From 1995...the severe weather coverage that would not end brought to us by "32 For You". Long after the other stations had resumed regular programming, the tireless anchors, reporters, and weathermen at WLKY-TV in Louisville, KY hammered on with a round robin of reports that made no sense at all. They threw it to the riverfront where the sun was shining, they went to the newsroom not once, but twice to find out that "lightning was dangerous" and to be told that "there is a road closed". Wow, thanks for those breaking updates.
In this last 7 minutes of coverage, there was no new information, and the meteorologist even tried to tell the news folks that the threat was over, but they weren't listening...we had to be reminded not once, but several times by the anchorwoman that they would "stay on the air until every warning had expired". I am somewhat certain that the folks at the weather service may have cancelled the warnings early just to get them to go back to network programming.
This is an example of "weather overkill" and should be a textbook study case for all of those gung ho assignment editors and news producers/directors that think that being the last one to sign off is a good thing.

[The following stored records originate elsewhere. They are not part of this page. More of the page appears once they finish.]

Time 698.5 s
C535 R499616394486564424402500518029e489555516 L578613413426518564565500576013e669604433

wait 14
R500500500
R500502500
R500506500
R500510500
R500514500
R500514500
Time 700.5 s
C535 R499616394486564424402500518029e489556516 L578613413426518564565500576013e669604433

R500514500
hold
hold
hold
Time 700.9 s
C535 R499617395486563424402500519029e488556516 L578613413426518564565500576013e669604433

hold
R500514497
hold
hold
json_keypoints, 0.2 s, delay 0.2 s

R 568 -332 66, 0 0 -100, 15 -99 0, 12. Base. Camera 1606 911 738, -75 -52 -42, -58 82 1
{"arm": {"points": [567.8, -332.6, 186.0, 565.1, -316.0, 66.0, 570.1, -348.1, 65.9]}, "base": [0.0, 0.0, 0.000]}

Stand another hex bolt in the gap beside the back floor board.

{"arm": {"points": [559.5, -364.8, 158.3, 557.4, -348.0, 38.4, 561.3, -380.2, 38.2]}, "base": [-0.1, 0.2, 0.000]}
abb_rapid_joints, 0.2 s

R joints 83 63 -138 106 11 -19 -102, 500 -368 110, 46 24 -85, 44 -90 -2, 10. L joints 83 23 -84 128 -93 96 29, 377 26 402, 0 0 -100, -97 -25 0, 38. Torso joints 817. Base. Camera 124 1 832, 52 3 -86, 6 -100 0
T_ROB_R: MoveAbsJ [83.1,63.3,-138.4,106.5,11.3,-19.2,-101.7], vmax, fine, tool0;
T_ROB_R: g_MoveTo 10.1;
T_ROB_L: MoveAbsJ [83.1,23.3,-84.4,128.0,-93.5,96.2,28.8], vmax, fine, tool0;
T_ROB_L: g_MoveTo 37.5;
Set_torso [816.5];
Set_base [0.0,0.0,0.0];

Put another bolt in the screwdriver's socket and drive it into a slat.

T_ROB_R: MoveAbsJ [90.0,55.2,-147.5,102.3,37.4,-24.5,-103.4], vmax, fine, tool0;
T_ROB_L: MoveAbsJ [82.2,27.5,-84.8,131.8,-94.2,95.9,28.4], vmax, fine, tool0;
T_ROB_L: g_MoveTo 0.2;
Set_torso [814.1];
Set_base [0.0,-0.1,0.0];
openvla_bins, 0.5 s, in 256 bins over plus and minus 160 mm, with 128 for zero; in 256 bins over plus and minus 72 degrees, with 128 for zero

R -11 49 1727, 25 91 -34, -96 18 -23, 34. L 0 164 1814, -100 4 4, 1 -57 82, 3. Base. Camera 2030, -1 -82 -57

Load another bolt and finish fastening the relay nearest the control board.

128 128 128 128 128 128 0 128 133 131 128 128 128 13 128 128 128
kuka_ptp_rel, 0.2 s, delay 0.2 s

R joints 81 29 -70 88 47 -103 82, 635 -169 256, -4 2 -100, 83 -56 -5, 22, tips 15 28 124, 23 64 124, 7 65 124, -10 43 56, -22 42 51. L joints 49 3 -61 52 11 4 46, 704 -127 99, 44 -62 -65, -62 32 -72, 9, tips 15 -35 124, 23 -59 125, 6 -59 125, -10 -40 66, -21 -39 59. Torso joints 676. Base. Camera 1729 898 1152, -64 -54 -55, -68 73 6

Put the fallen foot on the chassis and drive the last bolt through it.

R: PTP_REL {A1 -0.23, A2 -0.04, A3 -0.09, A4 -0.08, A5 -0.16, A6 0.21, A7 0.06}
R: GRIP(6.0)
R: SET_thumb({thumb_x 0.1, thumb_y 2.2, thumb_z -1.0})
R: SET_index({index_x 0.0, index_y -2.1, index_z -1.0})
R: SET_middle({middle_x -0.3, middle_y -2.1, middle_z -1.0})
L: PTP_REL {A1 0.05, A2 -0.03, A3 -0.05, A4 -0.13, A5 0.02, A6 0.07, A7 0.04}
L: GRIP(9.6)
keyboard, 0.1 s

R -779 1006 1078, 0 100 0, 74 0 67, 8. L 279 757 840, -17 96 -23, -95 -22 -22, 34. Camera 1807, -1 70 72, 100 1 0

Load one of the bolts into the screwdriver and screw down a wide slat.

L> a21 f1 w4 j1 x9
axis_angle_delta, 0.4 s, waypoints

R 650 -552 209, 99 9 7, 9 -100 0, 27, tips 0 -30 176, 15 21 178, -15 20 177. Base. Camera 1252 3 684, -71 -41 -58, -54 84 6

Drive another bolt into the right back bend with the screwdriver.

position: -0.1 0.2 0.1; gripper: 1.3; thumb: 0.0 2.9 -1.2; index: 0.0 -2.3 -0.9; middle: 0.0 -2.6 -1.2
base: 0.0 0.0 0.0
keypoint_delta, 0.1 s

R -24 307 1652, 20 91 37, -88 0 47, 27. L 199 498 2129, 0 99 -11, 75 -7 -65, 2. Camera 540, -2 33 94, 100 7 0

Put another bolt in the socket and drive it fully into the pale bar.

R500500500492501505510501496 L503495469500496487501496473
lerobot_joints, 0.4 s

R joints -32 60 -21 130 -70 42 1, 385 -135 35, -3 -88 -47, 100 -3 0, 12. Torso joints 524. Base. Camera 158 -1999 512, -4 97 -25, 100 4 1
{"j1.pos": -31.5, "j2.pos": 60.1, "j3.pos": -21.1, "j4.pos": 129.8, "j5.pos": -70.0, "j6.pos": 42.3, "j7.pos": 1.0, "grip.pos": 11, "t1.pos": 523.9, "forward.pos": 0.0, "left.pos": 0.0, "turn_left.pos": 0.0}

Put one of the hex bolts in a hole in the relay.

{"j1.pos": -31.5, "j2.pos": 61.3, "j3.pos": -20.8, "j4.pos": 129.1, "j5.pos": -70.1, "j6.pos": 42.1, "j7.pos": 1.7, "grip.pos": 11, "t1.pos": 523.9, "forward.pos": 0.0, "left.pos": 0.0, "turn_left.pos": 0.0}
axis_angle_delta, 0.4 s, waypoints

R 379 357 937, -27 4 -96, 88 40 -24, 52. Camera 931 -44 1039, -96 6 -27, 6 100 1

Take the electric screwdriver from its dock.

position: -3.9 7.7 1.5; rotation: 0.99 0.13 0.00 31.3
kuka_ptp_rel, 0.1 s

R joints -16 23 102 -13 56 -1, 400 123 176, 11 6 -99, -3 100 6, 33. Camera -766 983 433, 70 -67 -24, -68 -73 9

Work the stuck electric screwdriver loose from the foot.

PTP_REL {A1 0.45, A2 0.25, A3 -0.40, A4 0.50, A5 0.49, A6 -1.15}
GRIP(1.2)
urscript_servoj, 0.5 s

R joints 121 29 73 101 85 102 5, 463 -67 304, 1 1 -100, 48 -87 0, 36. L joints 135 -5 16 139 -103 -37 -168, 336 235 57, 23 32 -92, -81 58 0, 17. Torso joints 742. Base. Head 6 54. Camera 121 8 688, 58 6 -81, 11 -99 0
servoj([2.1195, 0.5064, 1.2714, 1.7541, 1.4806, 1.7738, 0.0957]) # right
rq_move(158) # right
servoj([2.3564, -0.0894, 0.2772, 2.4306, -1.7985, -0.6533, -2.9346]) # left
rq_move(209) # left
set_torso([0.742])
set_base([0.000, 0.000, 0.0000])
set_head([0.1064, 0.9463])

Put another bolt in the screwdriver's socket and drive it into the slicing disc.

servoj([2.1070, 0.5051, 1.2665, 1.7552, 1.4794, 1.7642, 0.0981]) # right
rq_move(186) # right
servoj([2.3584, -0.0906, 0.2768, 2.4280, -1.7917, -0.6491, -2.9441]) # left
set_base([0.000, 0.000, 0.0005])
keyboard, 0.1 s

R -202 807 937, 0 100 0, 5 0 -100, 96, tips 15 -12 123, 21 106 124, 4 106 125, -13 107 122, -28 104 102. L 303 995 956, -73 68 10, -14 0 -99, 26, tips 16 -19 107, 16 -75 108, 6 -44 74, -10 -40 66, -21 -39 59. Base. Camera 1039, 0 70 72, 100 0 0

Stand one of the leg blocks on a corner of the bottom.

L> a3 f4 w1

Don't do it. Don't make yourself the laughing stock of the market.
This particular station did an admirable job of providing the public with critical information during the height of the storms, but the last 6 or 7 minutes that I have posted here helped make that be easily forgotten.
Anchors Rick Vanhoose and Vicki Dortch and meteorologist Kevan Ramer don't have anything new to say, and poor Liz Everman in the newsroom is reduced to almost begging for someone, anyone to rescue her from the misery of this torture.
Rule of thumb for those in TV land...if you have nothing intelligent to say, go back to regular programming.
Man, they really took "32 For You" literally in this video. I bet even severe weather and tornado buffs were like, "ENOUGH ALREADY!"
mst3k4evr 2 years ago
yeah this was not a shining example of their coverage by any means. I mean did they really ask if lightning was dangerous?
indylre 2 years ago
It is amazing how large the coverage area of many of the Louisville stations is, extending in many cases all the way to Bowling Green and south on 65 all the way to the TN line. They have a responsibility to make sure those counties are warned as well, but in many cases WHAS and WLKY in particular go into overkill.
indylre 3 years ago
I think it must be the anchor clearing his throat.